まずは呼吸を整え、ストレッチングの後、有酸素運動で汗をかいてもらいます。慣れてきたら筋力トレーニングを行っていきます。
運動の効果としては、身体を動かすことにより、脳内の不安や恐怖を感じる領域の活動が抑制され、痛みの感じやすさが変化していきます。そして、運動を継続することによって痛みが緩和していきます(図1)。
また、筋肉からも神経機能の調整や組織の修復、脂肪の代謝促進など様々な分泌物が出ることで体の状態をよくすることがわかっていることから「運動は霊薬」と言われています(図2)。
当センターでは、2名の理学療法士が医師や公認心理師と連携しながら、患者さんの状態に応じて、運動を処方させていただき、一緒に痛みについて考えさせていただきます。また、必要に応じて物理療法などを用いて痛みの感じ方を調整しながら運動を行います。
我々と一緒に痛みがあっても動ける体を取り戻しましょう。
図1 脳報酬系の二つのシステムとexercise-induced hypoalgesia(EIH)
運動を行い、計画的に継続することでネガティブな感情を生み出し記憶するシステムが抑制されて、疼痛が緩和される。

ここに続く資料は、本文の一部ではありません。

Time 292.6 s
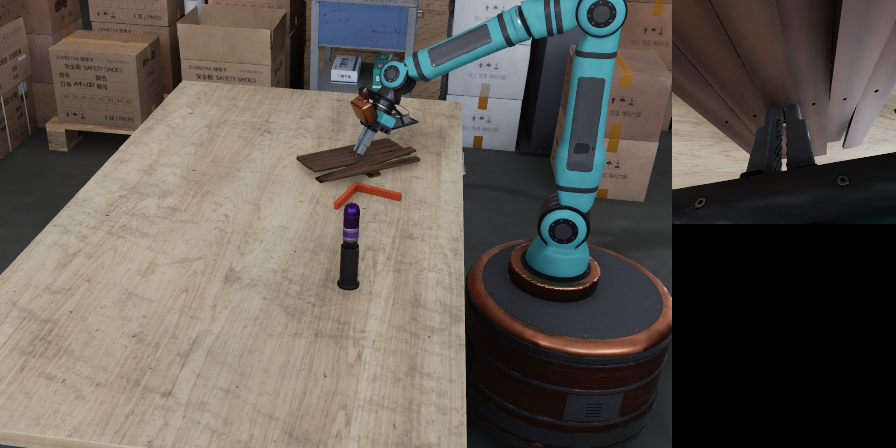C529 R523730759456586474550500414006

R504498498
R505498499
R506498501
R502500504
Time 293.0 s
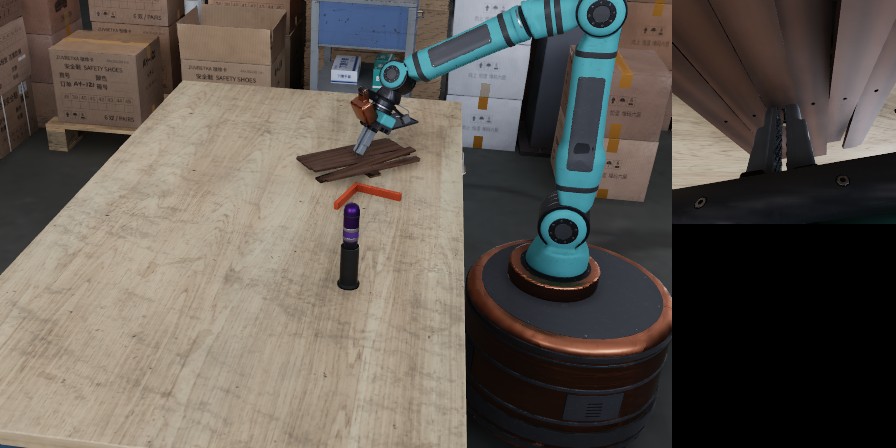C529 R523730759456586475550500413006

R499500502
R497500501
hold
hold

(仙波恵美子 自律神経 58 巻1 号 2021 年より)
図2 運動により分泌される物質
運動を行い、継続することで代謝や免疫、炎症抑制に作用する物質が筋肉や脂肪細胞から分泌され、健康を取り戻すことができます。
(European Journal of Applied Physiology (2020) 120:2569–2582https://doi.org/10.1007/s00421-020-04484-5より引用)
当院で実施されるリハビリテーションについての説明
*認知行動療法+運動療法、教育を中心に実施します。
ガイドライン推奨度、エビデンス総体の総括:
- 集学的リハビリテーションは慢性疼痛治療として有効か?:1A(施行することを強く推奨する)

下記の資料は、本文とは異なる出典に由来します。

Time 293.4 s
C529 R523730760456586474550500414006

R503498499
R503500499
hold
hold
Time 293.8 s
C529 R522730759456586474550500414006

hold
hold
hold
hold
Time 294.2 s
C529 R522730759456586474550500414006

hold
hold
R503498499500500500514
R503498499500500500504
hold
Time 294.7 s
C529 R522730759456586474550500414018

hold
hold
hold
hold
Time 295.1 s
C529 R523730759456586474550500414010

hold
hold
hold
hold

- 認知行動療法(CBT):1B(施行することを強く推奨する)
- 患者教育:1B(施行することを強く推奨する)
- 一般的な運動療法
慢性腰痛:1A
変形性膝関節症:1A
慢性頸部痛:1B - マッサージ等徒手療法:2C(施行することを弱く推奨する~施行しないこと弱く推奨する)
目的と最終目標
目的
- 身体的・情動的機能を改善させること
- 痛みの支配からの脱却
最終目標
- 生活の質(QOL)を向上させること
- 痛みがあっても、ある程度の活動ができ、自らの役割を果たせること
*痛みに関しては最終的に“0”になるかどうかは組織の障害の程度や個人の考えによって様々であり、困難な場合もあります。当院では痛みの除去を最大の目的とはせず、痛みとうまく付き合う方法を一緒に模索していく方法を選んでいます。
理学療法士にできること
理学療法士は基本動作(起き上がる、立つ、歩く)の改善を目的とした動作分析や治療を行う専門家です。

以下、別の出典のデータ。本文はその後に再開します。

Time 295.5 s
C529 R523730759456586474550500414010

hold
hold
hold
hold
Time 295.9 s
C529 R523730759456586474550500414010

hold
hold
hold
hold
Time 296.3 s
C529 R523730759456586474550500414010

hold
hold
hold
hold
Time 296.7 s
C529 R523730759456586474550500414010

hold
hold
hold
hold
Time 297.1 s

痛みのある患者さんは、ご自身では当たり前に行っている姿勢や動作において、意識できない回避動作やそれによる緊張が強く生じる部位があります。このようなご自身でコントロールできない運動のことをUncontrol movement;UCMと呼んでいます。このような自分では意識できない動きを、いくつかのスクリーニングで見つけ出し、改善に向けたエクササイズの指導やストレッチングなどを行い、体が快適な動きを獲得できるように支援します。手術を行い、骨や関節を固定されたり、すでに拘縮などで動きが永続的に制限されている場合でも、その他の身体部位の機能を改善し、強化することで動作を改善することが可能となります。集学的痛みセンターでの理学療法ならびにそれを含めたリハビリテーションでは、直接痛みに対する治療を行うわけではなく、痛みを助長している要因をできる限り少なくし、痛み刺激を軽減すること、体力の向上によるレジリエンスの向上をはかり生活の質を向上させることが目的となります。
ですが、あくまで患者さんご自身が、これらのことを理解していただき、継続的に実施していただくことが条件となりますので、ご理解をいただいたうえで、協力させていただきたいと思っています。